Eventualmente, dejé de ser niño, y me convertí en hombre. Ahora, hoy en día, estudio sociología. Y si algo me han enseñado mis estudios académicos, es que el género no es algo que simplemente se es– es algo que se hace. En mi primera clase de sociología universitaria, el profesor nos enseñó que “gender is nothing more than a performance. It is not given, it is taught, and it is performed every day”. El género no es más que una actuación. No es algo que se da, es algo que se enseña, y se actúa cada día. Se actúa mediante la manera en la que uno se viste, en la que uno se comporta, en la que uno interactúa con el mundo a su alrededor. Al aprender eso, por primera vez entendí que yo había estado interpretando un papel toda la vida. Me vi como un actor obediente, siguiendo el guión al pie de la letra, hasta que comencé a cuestionarlo. Hoy ensayo otros gestos, otros tonos, otras formas de ser hombre. No para reemplazar un guión por otro, sino para escribir el mío.
Ser un hombre bisexual, adulto y fuera del clóset, no ha significado consolidar una identidad, sino permitirme habitar mis contradicciones. El ser queer, por mucho tiempo, fue una herida que intenté esconder para parecer más hombre. De niño, aprendí que lo masculino no se mezclaba con lo femenino, y que amar a otros hombres– o incluso sólo admirarlos– era una forma de traicionar la idea de ser un proveedor, un jefe de familia, un patriarca– un “hombre de verdad”. Durante muchos años, pensé que mi sexualidad me restaba algo. Que mis gestos, mis dudas, mis maneras de mirar y hablar, me convertían en una versión rota de lo que se suponía que debía ser. Intenté actuar con dureza, caminar diferente, no hablar con las manos y callar cada parte de mí que temía delatara algo. Y aun así, siempre me sentía descubierto. Sin embargo, con el tiempo entendí que no era menos hombre por sentirme distinto. Que no ser heterosexual no me hacía más frágil: no es más que un hecho de mi biología, una realidad incambiable. A veces me sigue costando hablar con ternura, llorar frente a otros, o pedir un abrazo sin sentir vergüenza. Pero he aprendido que no hay nada más valiente que dejar que lo suave también tenga su lugar. En especial cuando el mundo te enseñó que no puedes tenerlo sin ser “maricón”. Hoy, sé que ser queer no me hace menos hombre. Me hace un hombre que resistió, sobrevivió, y se reinventó.

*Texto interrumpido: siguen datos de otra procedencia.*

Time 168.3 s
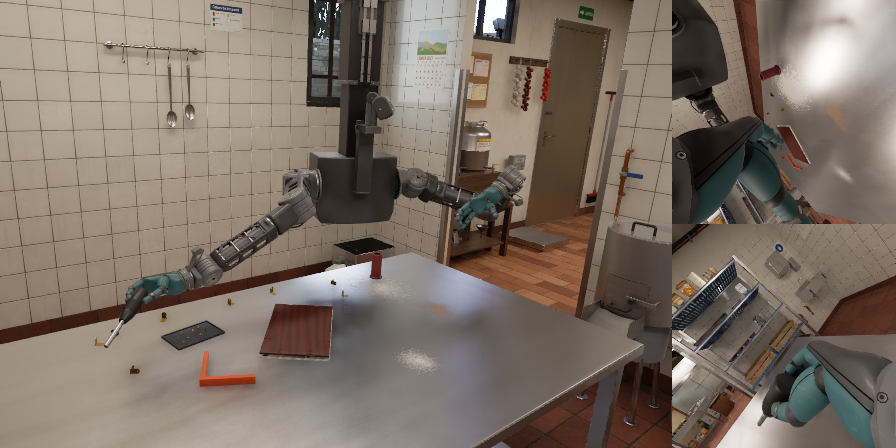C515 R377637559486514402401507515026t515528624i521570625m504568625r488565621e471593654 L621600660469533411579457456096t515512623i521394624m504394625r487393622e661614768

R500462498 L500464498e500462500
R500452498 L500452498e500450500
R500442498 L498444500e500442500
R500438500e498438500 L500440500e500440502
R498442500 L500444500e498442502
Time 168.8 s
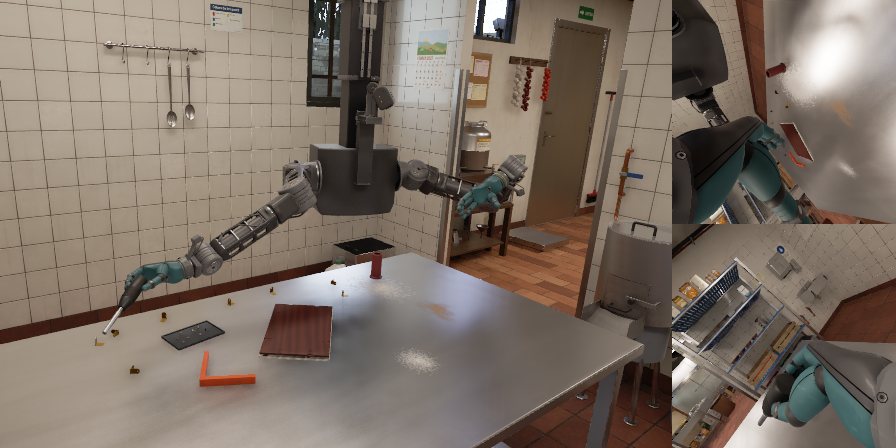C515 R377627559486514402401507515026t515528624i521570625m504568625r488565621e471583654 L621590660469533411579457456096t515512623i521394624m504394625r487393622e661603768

Amo ser hombre. No como un ideal abstracto, sino en las cosas pequeñas cotidianas: las risas de mis amigos cuando estamos cocinando juntos. El cuidado con el que doblo la ropa limpia, como me enseñó mi mamá. Las velas que prendo aunque esté solo en mi depa. Cuando alguien me agarra la mano y no la retiro, aunque me tiemble. Cómo abrazo y beso a la gente que quiero, sin prisa, sin miedo. En las palabras suaves que antes me habría tragado por miedo a sonar afeminado. Cuando me rompen el corazón y no escondo los pedazos, en su lugar dejándome desvanecer.

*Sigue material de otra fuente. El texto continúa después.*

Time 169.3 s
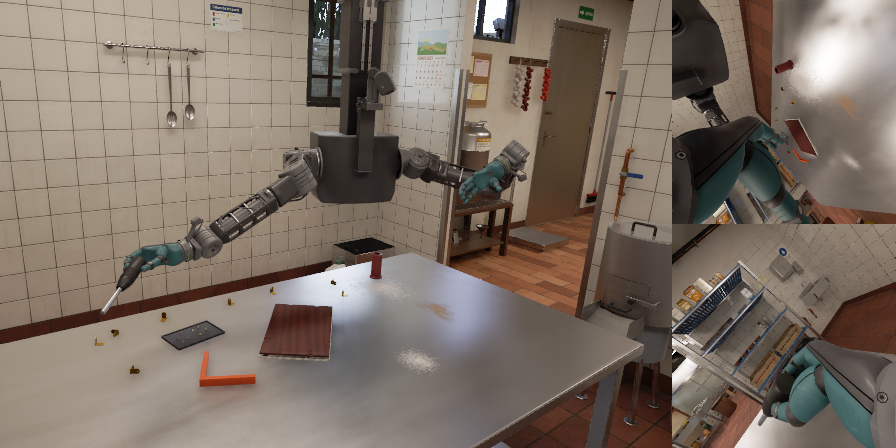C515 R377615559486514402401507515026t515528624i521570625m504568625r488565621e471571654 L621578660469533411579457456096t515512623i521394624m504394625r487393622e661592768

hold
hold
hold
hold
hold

Amo ser hombre, y amo serlo a mi manera. Sin dureza impostada. Sin necesidad de comprobarlo. Sin que me apriete. Ser hombre ya no significa encajar en una figura que otros trazaron por mí, sino ser yo con calma. No necesito hablar más fuerte o ser más tosco, ni ocupar más espacio del que me corresponde. Puedo ser suave y puedo ser mío. Y eso, también, es ser hombre.
A veces me sorprendo hablando con mis amigos de lo que me dolía cuando era niño. A veces lloro viendo una película cursi y no me disculpo. A veces me miro al espejo después de bañarme con una toalla envuelta en la cintura, el pelo húmedo y una mascarilla puesta, y pienso: este también soy yo. Nunca imaginé que el convertirme en un hombre sería esto: deshacer lo que el miedo me enseñó. Todavía cargo con gestos que no me pertenecen, con silencios que aprendí demasiado pronto; pero con el tiempo he ido soltando algunos. Ahora, ya no soy el que actúa, sino el que permanece. El que cuida. El que se deja cuidar.